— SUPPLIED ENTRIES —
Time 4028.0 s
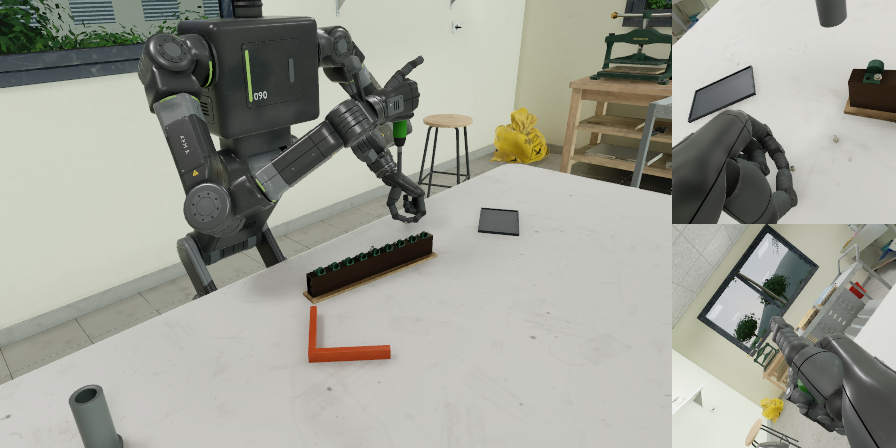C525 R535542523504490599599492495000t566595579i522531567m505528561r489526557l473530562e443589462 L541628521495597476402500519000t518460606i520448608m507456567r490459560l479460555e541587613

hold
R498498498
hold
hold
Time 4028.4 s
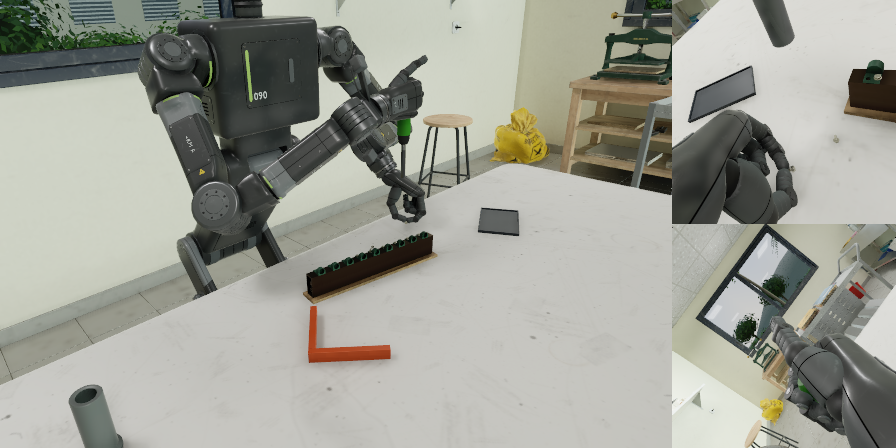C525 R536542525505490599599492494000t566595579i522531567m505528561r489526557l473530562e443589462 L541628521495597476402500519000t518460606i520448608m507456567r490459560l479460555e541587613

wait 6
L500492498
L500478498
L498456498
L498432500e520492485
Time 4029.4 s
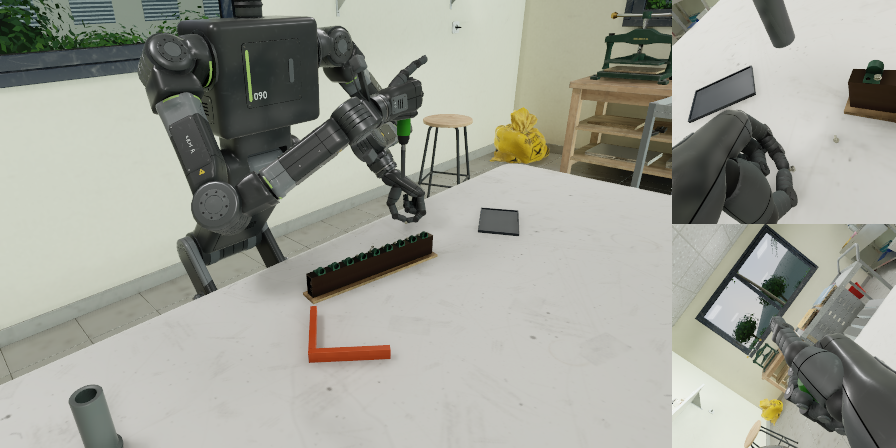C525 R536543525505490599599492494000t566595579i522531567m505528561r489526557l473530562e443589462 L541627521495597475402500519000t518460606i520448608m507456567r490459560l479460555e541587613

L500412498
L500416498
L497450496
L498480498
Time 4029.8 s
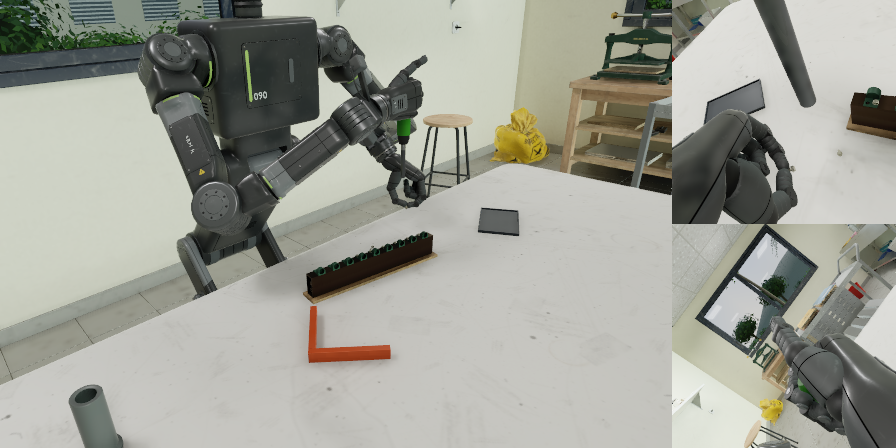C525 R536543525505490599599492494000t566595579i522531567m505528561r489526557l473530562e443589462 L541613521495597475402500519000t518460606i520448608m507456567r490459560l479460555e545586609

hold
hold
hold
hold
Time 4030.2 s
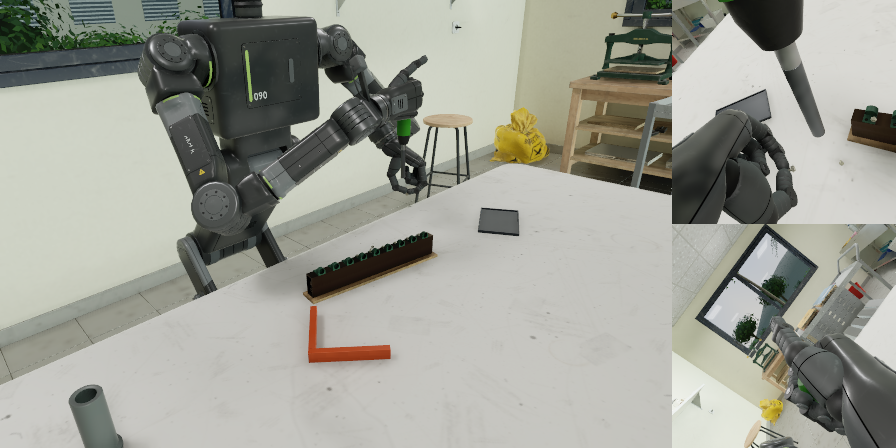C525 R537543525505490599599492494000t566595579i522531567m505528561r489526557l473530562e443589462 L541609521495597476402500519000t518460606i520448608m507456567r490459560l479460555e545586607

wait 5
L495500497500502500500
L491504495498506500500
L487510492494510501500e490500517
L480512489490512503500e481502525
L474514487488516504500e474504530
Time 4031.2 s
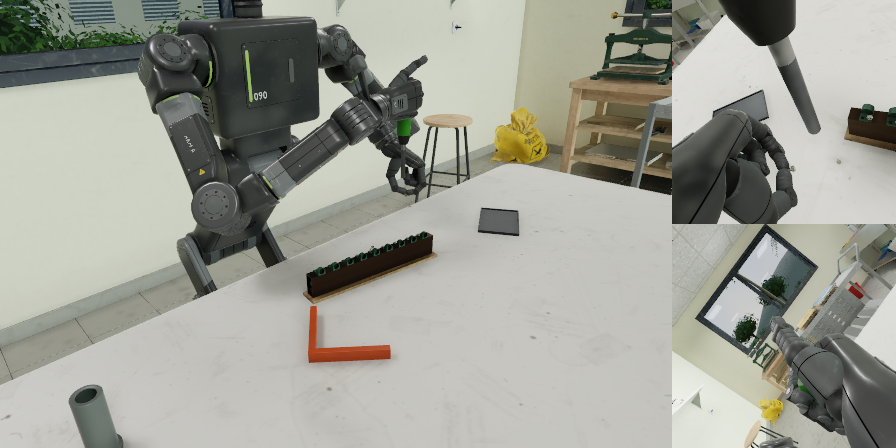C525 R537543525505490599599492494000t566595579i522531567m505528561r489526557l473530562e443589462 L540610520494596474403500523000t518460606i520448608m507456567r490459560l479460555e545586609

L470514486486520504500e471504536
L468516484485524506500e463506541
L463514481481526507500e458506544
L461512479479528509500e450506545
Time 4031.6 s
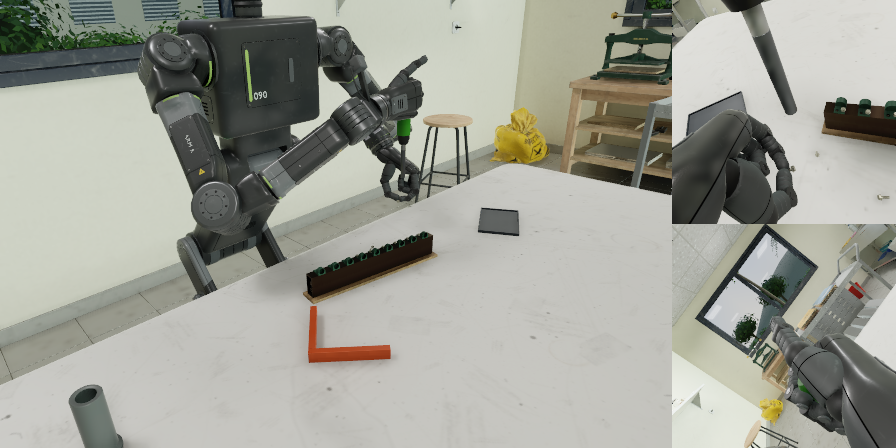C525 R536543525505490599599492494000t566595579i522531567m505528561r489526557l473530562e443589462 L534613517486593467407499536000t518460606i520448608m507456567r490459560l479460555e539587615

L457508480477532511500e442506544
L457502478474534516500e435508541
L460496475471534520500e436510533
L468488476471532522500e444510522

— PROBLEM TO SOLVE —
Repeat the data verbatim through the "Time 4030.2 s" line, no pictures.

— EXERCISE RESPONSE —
Time 4028.0 s
C525 R535542523504490599599492495000t566595579i522531567m505528561r489526557l473530562e443589462 L541628521495597476402500519000t518460606i520448608m507456567r490459560l479460555e541587613

hold
R498498498
hold
hold
Time 4028.4 s
C525 R536542525505490599599492494000t566595579i522531567m505528561r489526557l473530562e443589462 L541628521495597476402500519000t518460606i520448608m507456567r490459560l479460555e541587613

wait 6
L500492498
L500478498
L498456498
L498432500e520492485
Time 4029.4 s
C525 R536543525505490599599492494000t566595579i522531567m505528561r489526557l473530562e443589462 L541627521495597475402500519000t518460606i520448608m507456567r490459560l479460555e541587613

L500412498
L500416498
L497450496
L498480498
Time 4029.8 s
C525 R536543525505490599599492494000t566595579i522531567m505528561r489526557l473530562e443589462 L541613521495597475402500519000t518460606i520448608m507456567r490459560l479460555e545586609

hold
hold
hold
hold
Time 4030.2 s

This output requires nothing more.